New instructions are fetched by asserting o_ibus_cyc until there is a response on i_ibus_ack. Instruction fetches occur when the reset signal is deasserted, which is what gets SERV started, or when the PC has finished updating its value.

Instruction life cycle
----------------------

The life cycle of an instruction starts by the core issuing a request for a new instruction on the ibus and ends when the PC has been updated with the address of the next instruction. This section goes through what happens between those points for the various types of instructions. SERV distinguishes between two-stage and one-stage operations with the former category being all jump (branch), shift, slt and load/store instructions and the latter all other operations. In addition to this, exceptions are a special case. Only two-stage operations (jump, load/store) can cause an exception. Regardless of instruction type, they all start out the same way.

.. image:: life_cycle.png

Fetch
^^^^^
The bus requests begin by SERV raising o_ibus_cyc until the memory responds with an i_ibus_ack and presents the instruction on i_ibus_rdt.

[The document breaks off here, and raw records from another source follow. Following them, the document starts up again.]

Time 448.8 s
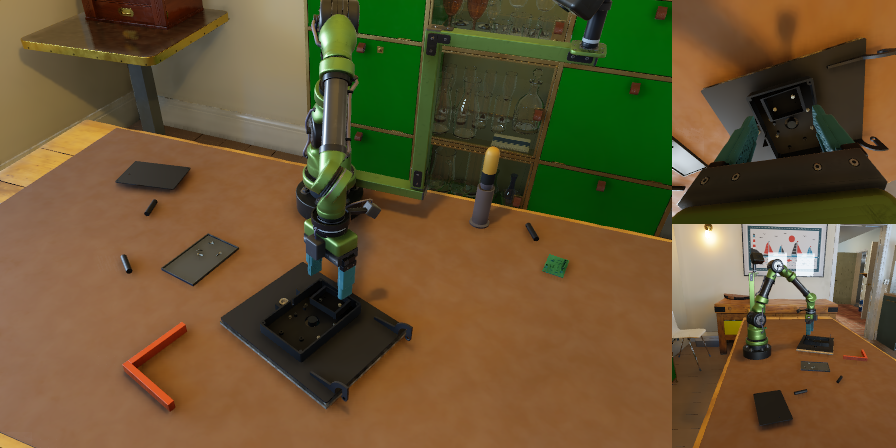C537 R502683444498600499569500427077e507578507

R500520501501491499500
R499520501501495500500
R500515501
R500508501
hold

Upon seeing the ack, SERV will lower cyc to indicate the end of the bus cycle.

.. wavedrom::

        { signal: [
          { name: "clk"       , wave: "0P|......"},
          { name: "o_ibus_cyc", wave: "01|.0.....", node: ".a..."},
          { name: "i_ibus_ack", wave: "0.|10.....", node: "...b", data: "r0"},
          { name: "rf_rreq"   , wave: "0.|10.....", node: "...c.", data: "r1"},
          { name: "i_ibus_rdt", wave: "x.|2x.....", node: "...", data: "i0"},
          { name: "opcode"    , wave: "x.|.2.....", data: "i0[6:2]"},
          { name: "funct3"    , wave: "x.|.2.....", data: "i0[14:12]"},
          { name: "imm30"     , wave: "x.|.2.....", data: "i0[30]"},
          {},
          { name: "r*_addr"   , wave: "x.|.2.....", data: "i0[24:15,11:7]"},
          { name: "imm*"      , wave: "x.|.2.....", data: "i0[31:7]"},

          ],
          edge : [
          "a~>b","b~>c"]
        }

Decode
^^^^^^
When the ack appears, two things happen in SERV. The relevant portions of the instruction such as opcode, funct3 and immediate value are saved in serv_decode and serv_immdec. The saved bits of the instruction is then decoded to create the internal control signals that corresponds to the current instruction. The decoded control signals remain static throughout the instruction life cycle.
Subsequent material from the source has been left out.